Newborn Jaundice Risk Calculator
Estimate a newborn's jaundice risk score from bilirubin levels, postnatal age, gestational age, and clinical risk factors. Use this at the bedside or at home to decide whether a follow-up bilirubin check is warranted.
About this calculator
Neonatal jaundice occurs when total serum bilirubin (TSB) accumulates faster than the liver can conjugate and excrete it. Risk is not just about absolute bilirubin level — it depends on how old the baby is in hours, because TSB thresholds for concern rise with postnatal age. The formula normalizes bilirubin by postnatal age in days: adjustedBilirubin = bilirubin / (ageHours / 24 + 1). A prematurity multiplier of 1.2 is applied for gestational age < 37 weeks, because premature infants have less mature hepatic conjugation. A risk-factor multiplier (1.0 for low, 1.5 for medium, 2.0 for high) accounts for factors like G6PD deficiency, cephalohematoma, or bruising. A 10-point base is added for prematurity. The result is clamped between 0 and 100 as a risk score, not a clinical diagnosis.
How to use
Example: A 36-hour-old baby (ageHours = 36) born at 35 weeks (premature), TSB = 8 mg/dL, medium risk factors.

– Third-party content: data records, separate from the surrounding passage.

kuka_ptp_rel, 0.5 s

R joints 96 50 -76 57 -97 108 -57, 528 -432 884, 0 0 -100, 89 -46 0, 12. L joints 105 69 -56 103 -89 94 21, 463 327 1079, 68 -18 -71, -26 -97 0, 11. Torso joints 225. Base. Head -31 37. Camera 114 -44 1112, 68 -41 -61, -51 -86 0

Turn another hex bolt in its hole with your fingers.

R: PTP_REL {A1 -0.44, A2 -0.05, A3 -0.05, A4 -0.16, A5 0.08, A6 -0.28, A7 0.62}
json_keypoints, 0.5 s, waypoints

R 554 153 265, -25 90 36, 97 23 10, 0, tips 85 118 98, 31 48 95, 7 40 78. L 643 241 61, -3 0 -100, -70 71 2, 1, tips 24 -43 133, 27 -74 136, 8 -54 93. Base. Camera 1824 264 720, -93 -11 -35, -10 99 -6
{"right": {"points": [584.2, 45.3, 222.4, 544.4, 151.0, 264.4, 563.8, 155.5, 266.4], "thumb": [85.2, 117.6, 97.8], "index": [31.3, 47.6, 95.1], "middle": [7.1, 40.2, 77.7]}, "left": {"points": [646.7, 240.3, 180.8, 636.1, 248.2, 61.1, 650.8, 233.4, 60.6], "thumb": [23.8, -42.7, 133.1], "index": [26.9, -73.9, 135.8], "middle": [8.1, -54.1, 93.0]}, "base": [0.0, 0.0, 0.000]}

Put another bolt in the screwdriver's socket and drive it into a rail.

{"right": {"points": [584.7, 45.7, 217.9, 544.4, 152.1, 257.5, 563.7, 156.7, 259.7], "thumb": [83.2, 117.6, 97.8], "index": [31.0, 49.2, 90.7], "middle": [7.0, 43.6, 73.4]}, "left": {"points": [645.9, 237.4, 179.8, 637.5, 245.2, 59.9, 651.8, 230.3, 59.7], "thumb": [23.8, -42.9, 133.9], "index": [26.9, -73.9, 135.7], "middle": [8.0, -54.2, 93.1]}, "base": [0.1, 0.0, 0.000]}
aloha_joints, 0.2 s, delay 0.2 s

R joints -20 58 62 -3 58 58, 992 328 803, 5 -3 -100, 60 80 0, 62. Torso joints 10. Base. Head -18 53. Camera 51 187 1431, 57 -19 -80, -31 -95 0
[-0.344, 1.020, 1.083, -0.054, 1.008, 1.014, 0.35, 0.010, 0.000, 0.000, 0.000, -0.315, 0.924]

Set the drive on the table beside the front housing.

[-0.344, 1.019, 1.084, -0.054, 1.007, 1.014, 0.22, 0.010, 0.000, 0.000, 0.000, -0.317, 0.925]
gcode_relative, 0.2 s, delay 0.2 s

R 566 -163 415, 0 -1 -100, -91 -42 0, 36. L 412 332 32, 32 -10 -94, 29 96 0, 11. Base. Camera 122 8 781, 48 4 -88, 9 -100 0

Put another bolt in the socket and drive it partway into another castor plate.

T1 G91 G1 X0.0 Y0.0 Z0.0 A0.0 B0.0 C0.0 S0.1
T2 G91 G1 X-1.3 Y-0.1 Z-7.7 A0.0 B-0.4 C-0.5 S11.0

Step 1: adjustedBilirubin = 8 / (36/24 + 1) = 8 / 2.5 = 3.2. Step 2: apply prematurity multiplier: 3.2 × 1.2 = 3.84. Step 3: apply medium risk multiplier: 3.84 × 1.5 = 5.76. Step 4: round to 6, then add 10 for prematurity = 16. Risk score = 16/100. A low score here reflects the relatively low absolute bilirubin, but the premature status means continued monitoring is still essential.
Frequently asked questions
What bilirubin level is dangerous for a newborn?
Danger thresholds depend heavily on the baby's age in hours and gestational age. For a full-term baby at 48 hours, most guidelines (AAP Bhutani nomogram) flag levels above 18 mg/dL as high risk; at 24 hours, even 12 mg/dL warrants urgent evaluation. Premature infants have lower thresholds — a 35-week baby may need phototherapy at levels that would be acceptable in a full-term newborn. This calculator provides a relative risk score, but clinical decisions must be made using validated nomograms and physician judgment.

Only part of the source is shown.